KARMA TO BURN - Singing The Incantations
May 24, 2010, 14 years ago
By Greg Pratt
The stoner metal community managed to get it together enough to mutter out a “Hell, yeah,” when West Virginia’s KARMA TO BURN got back together last year after a seven-year hiatus following the band’s excellent Almost Heathen disc (a fruitful hiatus, as Karma members took the time off to go play in Nebula and Speedealer). As it turns out, spinning the band’s latest, Appalachian Incantation (their fourth overall, and first for Napalm Records), it seems that not much has changed in the interim. The riffs are still massive, and massively enjoyable, the tunes still gallop along with tons of energy, and the vocals are soaring…
Wait, vocals? Well, two songs on this full-length do feature singing, but this time around it’s not label suits dictating the caterwauling, it’s just the band doing what they want to do.
“Simple,” says bassist Rich Mullins when asked why singing showed up on the album. “We like those songs. We wrote ‘Waiting On The Western World’ with Daniel Davies (YEAR LONG DISASTER, and son of THE KINKS’ Dave Davies) so it never did not have vocals.
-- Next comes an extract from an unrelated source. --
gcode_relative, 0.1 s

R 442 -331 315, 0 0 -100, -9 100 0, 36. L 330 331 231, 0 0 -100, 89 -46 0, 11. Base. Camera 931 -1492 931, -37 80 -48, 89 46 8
We thought it was a very strong song and put it on the record. The John Garcia (KYUSS) song (‘Two Times’) is very old and we finally felt we should release it.”Simple as that. And why not have two songs with vocals on them to mix up what can be, admittedly, a difficult slog: a full-length of instrumental desert/stoner rock? Even with riffs as almighty as the ones Karma To Burn write, it’s nice to mix it up. And Mullins says this kind of vocal-related mixing-up could easily happen again on future albums.
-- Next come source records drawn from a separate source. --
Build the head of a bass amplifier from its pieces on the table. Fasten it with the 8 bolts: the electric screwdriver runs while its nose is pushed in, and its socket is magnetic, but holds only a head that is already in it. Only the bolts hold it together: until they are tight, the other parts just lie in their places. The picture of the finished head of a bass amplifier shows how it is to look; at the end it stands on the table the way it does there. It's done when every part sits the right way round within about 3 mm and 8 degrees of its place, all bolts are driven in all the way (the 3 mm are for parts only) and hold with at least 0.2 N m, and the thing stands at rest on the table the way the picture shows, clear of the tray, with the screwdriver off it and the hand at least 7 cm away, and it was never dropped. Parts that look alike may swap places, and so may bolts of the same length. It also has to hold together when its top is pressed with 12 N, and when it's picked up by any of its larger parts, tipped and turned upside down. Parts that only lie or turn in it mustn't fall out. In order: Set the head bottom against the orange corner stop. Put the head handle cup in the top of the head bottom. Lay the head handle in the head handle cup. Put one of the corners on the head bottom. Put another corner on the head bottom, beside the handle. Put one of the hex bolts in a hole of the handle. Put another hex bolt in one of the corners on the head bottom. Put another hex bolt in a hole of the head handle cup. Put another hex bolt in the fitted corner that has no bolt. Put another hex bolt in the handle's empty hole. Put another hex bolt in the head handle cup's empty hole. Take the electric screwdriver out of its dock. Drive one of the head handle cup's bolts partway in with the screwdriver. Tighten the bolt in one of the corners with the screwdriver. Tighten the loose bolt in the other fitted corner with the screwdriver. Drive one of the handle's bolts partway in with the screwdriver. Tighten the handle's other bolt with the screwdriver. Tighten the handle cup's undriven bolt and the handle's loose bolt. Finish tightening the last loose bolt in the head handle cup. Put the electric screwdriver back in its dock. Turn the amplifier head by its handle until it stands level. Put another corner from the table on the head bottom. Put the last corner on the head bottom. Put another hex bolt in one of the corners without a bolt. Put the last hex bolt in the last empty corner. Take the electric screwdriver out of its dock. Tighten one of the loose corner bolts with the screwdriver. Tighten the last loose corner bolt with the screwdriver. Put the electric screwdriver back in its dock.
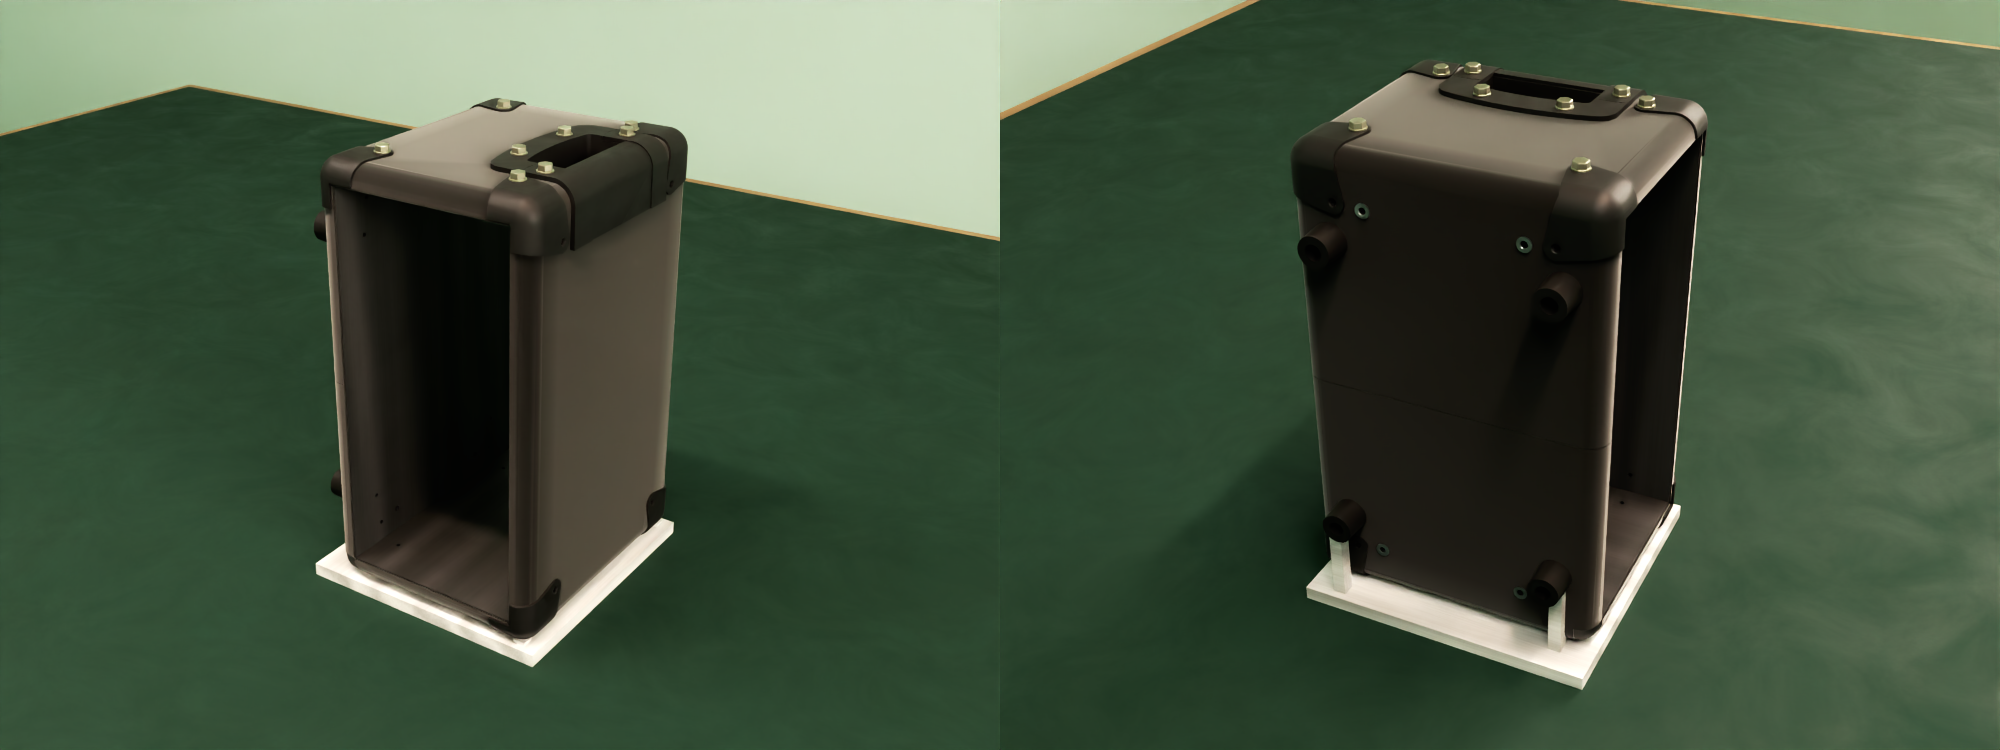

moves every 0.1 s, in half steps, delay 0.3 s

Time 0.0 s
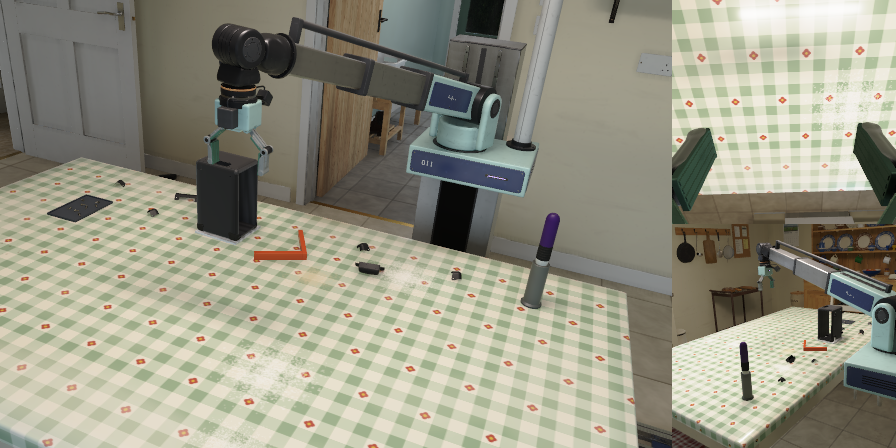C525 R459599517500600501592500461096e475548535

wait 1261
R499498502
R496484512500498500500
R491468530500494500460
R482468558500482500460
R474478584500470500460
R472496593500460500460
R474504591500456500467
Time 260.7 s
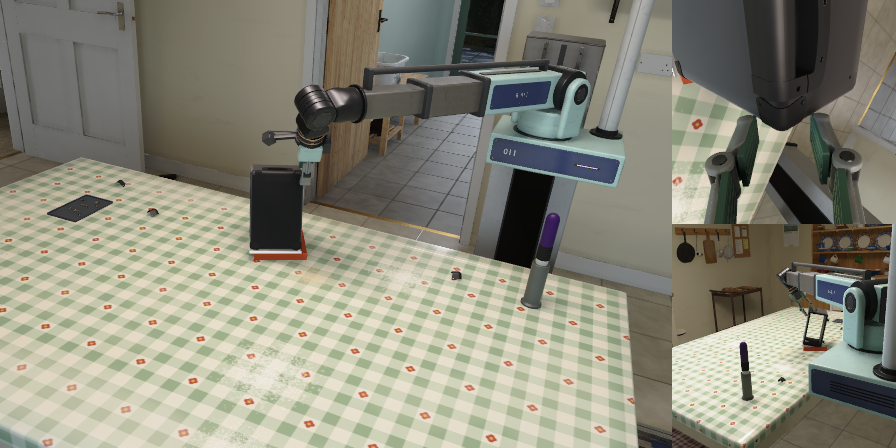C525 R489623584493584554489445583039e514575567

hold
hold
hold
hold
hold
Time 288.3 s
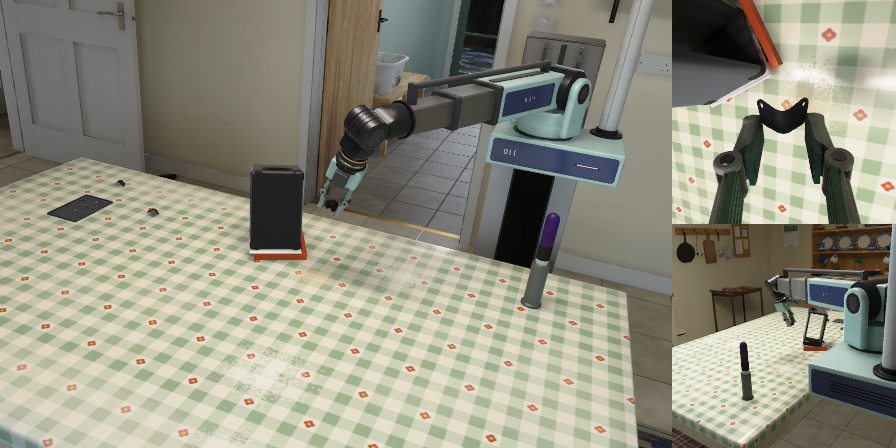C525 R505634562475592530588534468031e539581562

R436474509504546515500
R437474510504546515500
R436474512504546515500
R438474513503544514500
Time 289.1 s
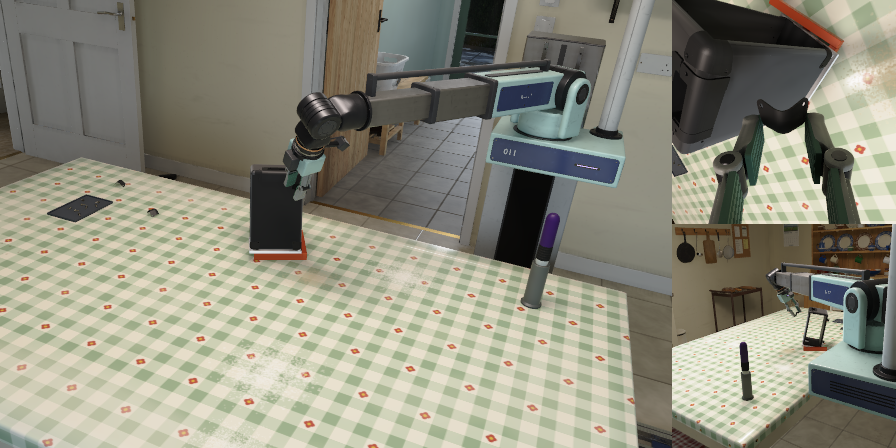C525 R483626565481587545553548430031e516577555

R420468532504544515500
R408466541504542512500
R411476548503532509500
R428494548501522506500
Going back in time a bit, although this band is probably completely exhausted of being asked this, oh well, that’s what we do: why decide to become an instrumental band in the first place? Mullins says it started because Karma To Burn got things going without finding a singer that suited the band; the shows were already booked, so what else are you gonna do?
“We intended to just tell ghost stories in between songs,” he chuckles. “It evolved naturally. It’s definitely rough going instrumental—we weren’t viewed by any music business entity as capable of making them money. It’s a difficult sell for them. Or at least so we’ve been told, by about 1,000 different music biz types.”Mullins’ cynicism is understandable, considering the uphill battle that his band fights every day. But the tunes on the new disc will help both band dudes and band fans chill out a bit, again, those huge riffs bursting with potential pleasure, the songs wildly enjoyable, music biz types be damned. And about that new album, the vocals aren’t the only thing different on there, as the band has added a bit of new touches to keep everyone—but mainly themselves—interested.
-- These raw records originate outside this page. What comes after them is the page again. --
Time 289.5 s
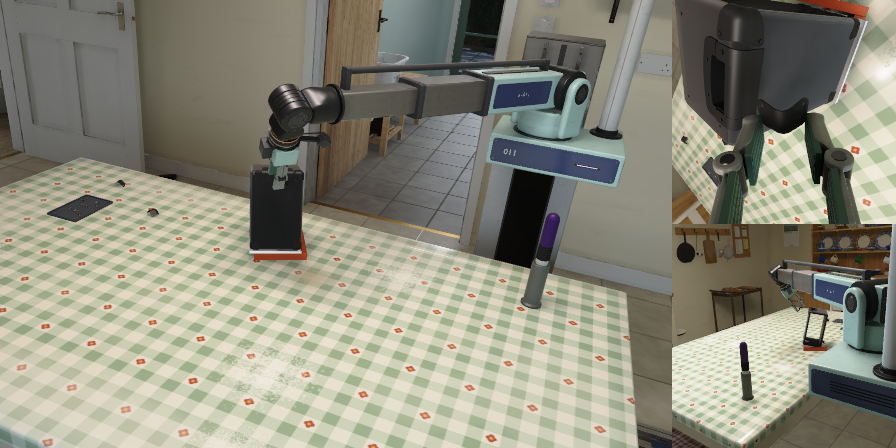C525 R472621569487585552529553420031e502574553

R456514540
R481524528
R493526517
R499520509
“We feel it’s a very solid release,” says Mullins, who adds the band plan on touring “damn hard” for the album. “We’ve started a couple new veins that we want to entertain further and attempted a couple odd twists that, we feel, worked well. For instance, ‘41’ has a feedback bass solo that intertwines throughout the middle and end. That’s just a ‘for instance,’ and probably the instance mentioned because I play bass (laughs).”